Edit 2: Here is some sample text: "This is a really great story."
I might want to match "this" or "really", or I might want to match "eall" or "reat".
If you can guarantee that there are no reserved regex characters in your word list (or if you escape them), you could just use this code to make a big word list into #"(a|big|word|list)". There's nothing wrong with the | operator as you're using it, as long as those () surround it. It sounds like the \w* and the \b patterns are what are interfering with your matches.
String[] pattern_list = whatever;
String regex = String.Format("({0})", String.Join("|", pattern_list));
(good)*(great)*
after your edit:
\b(g*o*o*d*)*(g*r*e*a*t*)*\b
I think you are asking for smth you dont really mean
if you want to search for any Part of the word, you litterally searching letters
e.g. Search {Jack, Jim} in "John and Shelly are cool"
is searching all letters in the names {J,a,c,k,i,m}
*J*ohn *a*nd Shelly *a*re
and for that you don't need REG-EX :)
in my opinion,
A Suffix Tree can help you with that
http://en.wikipedia.org/wiki/Suffix_tree#Functionality
enjoy.
I don't understand the problem correctly:
If you want to match "great" or "reat" you can express this by a pattern like:
"g?reat"
This simply says that the "reat"-part must exist and the "g" is optional.
This would match "reat" and "great" but not "eat", because the first "r" in "reat" is required.
If you have the too words "great" and "good" and you want to match them both with an optional "g" you can write this like this:
(g?reat|g?ood)
And if you want to include a word-boundary like:
\b(g?reat|g?ood)
You should be aware that this would not match anything like "breat" because you have the "reat" but the "r" is not at the word boundary because of the "b".
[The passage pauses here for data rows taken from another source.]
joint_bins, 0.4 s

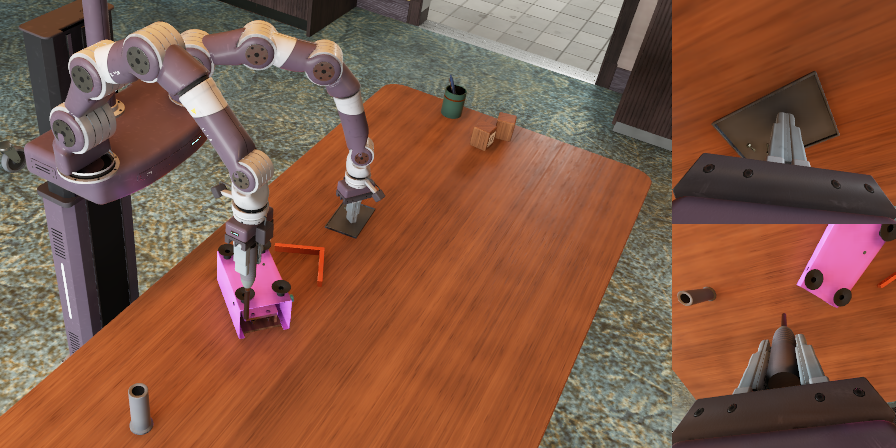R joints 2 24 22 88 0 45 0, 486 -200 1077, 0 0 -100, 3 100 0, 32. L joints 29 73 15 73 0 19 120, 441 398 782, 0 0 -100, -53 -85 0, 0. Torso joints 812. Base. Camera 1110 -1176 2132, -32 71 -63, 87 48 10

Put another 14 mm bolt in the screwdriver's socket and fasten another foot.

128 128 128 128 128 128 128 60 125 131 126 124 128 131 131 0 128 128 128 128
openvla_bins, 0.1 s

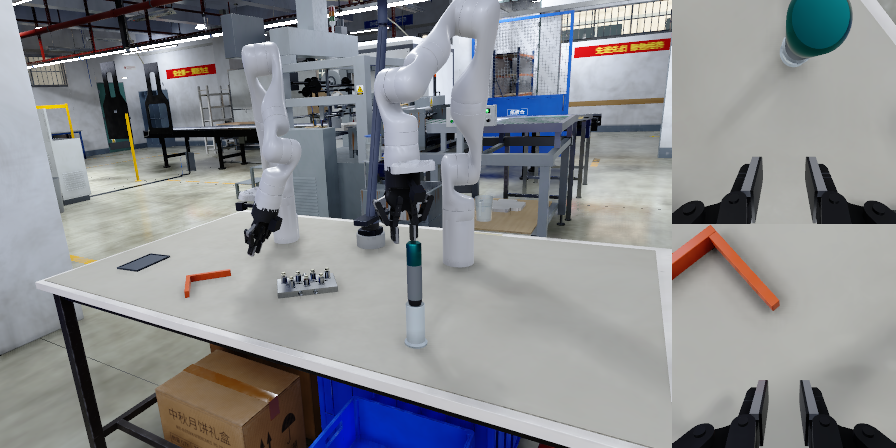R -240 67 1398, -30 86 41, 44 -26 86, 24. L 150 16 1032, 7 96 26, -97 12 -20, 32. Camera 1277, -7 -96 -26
So if you want to match whole words that contain a substring link "reat" or "ood" then you should try:
"\b\w*?(reat|ood)\w+\b"
This reads:
1. Beginning with a word boundary begin matching any number word-characters, but don't be gready.
2. Match "reat" or "ood" enshures that only those words are matched that contain one of them.
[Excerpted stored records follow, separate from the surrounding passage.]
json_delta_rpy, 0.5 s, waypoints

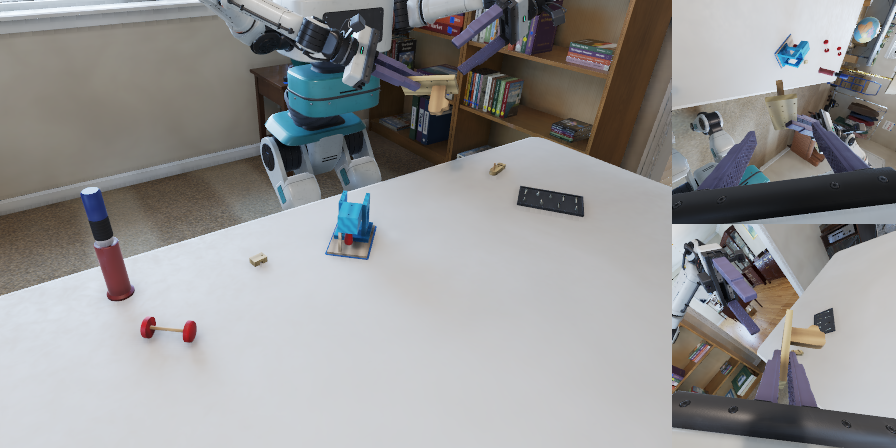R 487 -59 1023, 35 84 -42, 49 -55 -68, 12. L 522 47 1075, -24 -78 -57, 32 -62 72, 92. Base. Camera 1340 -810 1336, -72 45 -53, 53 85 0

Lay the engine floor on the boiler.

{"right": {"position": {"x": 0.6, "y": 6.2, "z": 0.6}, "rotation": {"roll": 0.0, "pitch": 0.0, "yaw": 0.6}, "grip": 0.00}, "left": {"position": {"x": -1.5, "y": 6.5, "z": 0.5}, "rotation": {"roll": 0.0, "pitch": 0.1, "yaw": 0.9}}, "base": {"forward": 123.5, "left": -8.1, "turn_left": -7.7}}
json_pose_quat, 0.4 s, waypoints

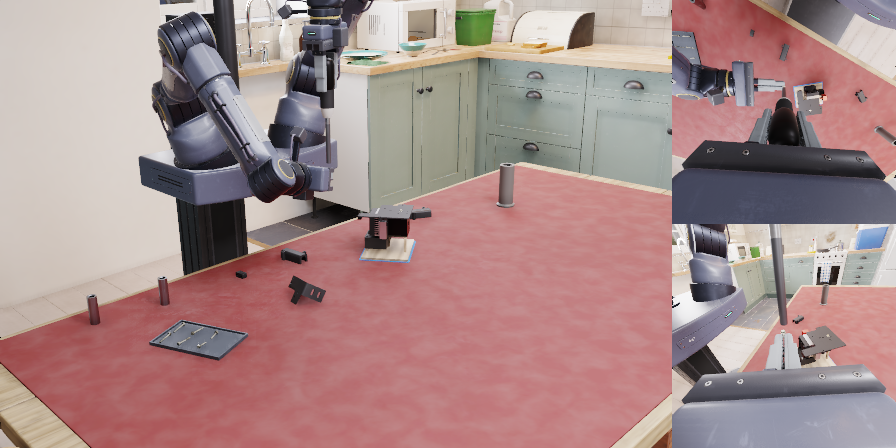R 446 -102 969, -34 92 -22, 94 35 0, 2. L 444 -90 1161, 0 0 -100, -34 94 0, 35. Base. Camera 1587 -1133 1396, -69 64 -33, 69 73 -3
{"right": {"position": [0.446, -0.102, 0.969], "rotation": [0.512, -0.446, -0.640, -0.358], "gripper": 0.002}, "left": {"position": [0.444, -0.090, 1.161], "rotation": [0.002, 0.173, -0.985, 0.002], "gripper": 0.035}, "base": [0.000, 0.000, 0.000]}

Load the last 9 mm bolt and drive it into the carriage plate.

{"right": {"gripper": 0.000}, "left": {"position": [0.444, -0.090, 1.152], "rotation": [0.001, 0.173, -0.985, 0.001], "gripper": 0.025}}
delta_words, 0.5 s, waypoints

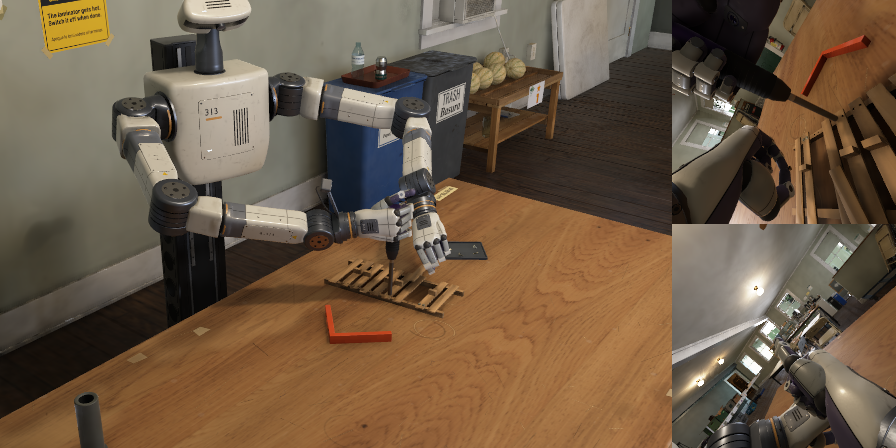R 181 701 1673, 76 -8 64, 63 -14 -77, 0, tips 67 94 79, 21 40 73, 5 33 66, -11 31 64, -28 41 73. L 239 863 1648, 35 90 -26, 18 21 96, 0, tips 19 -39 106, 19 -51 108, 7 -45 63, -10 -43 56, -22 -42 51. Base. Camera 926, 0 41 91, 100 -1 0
3. Match any number of word characters following "reat" or "ood" until the next word boundary is reached.
This will match:
"goodness", "good", "ood" (if a complete word)
It can be read as: Give me all complete words that contain "ood" or "reat".
Is that what you are looking for?
I'm not entirely sure that regex alone offers a solution for what you're trying to do. You could, however, use the following code to create a regex expression for a given word. Although, the resulting regex pattern has the potential to become very long and slow:
function wordPermutations( $word, $minLength = 2 )
{
$perms = array( );
for ($start = 0; $start < strlen( $word ); $start++)
{
for ($end = strlen( $word ); $end > $start; $end--)
{
$perm = substr( $word, $start, ($end - $start));
if (strlen( $perm ) >= $minLength)
{
$perms[] = $perm;
}
}
}
return $perms;
}
Test Code:
$perms = wordPermutations( 'great', 3 ); // get all permutations of "great" that are 3 or more chars in length
var_dump( $perms );
echo ( '/\b('.implode( '|', $perms ).')\b/' );
Example Output:
array
0 => string 'great' (length=5)
1 => string 'grea' (length=4)
2 => string 'gre' (length=3)
3 => string 'reat' (length=4)
4 => string 'rea' (length=3)
5 => string 'eat' (length=3)
/\b(great|grea|gre|reat|rea|eat)\b/
Just check for the boolean that Regex.IsMatch() returns.
if (Regex.IsMatch(line, "condition") && Regex.IsMatch(line, "conditition2"))
The line will have both regex, right.